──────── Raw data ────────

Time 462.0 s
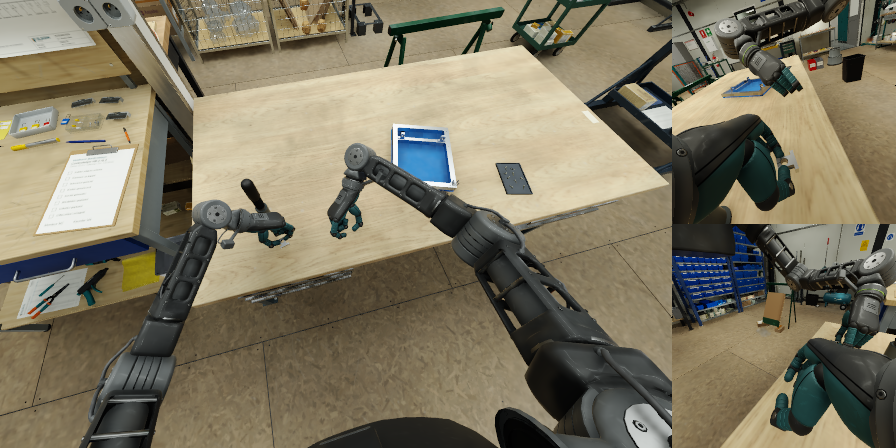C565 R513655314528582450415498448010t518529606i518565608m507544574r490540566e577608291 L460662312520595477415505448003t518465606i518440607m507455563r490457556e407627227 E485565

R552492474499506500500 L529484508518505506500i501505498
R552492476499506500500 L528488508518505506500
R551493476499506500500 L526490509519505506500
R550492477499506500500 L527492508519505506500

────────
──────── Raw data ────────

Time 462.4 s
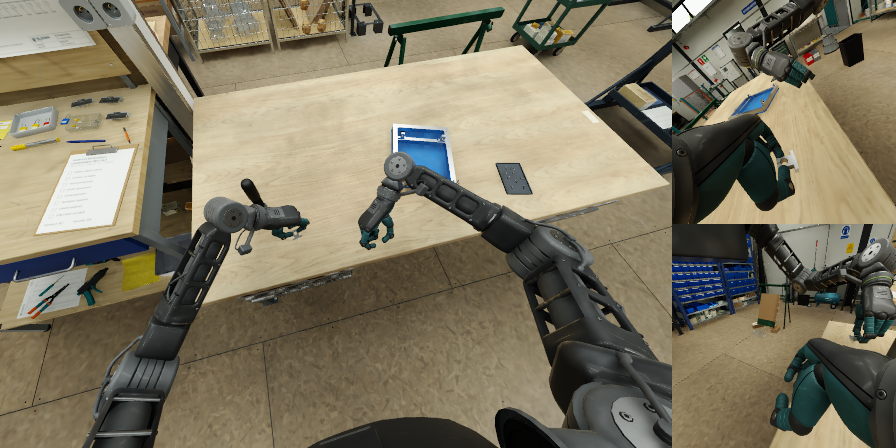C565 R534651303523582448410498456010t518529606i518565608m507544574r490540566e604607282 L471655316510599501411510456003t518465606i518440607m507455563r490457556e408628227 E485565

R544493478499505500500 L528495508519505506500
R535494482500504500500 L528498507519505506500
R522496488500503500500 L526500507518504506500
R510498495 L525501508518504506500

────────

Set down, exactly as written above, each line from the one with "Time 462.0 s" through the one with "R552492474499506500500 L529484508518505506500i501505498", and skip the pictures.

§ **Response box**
Time 462.0 s
C565 R513655314528582450415498448010t518529606i518565608m507544574r490540566e577608291 L460662312520595477415505448003t518465606i518440607m507455563r490457556e407627227 E485565

R552492474499506500500 L529484508518505506500i501505498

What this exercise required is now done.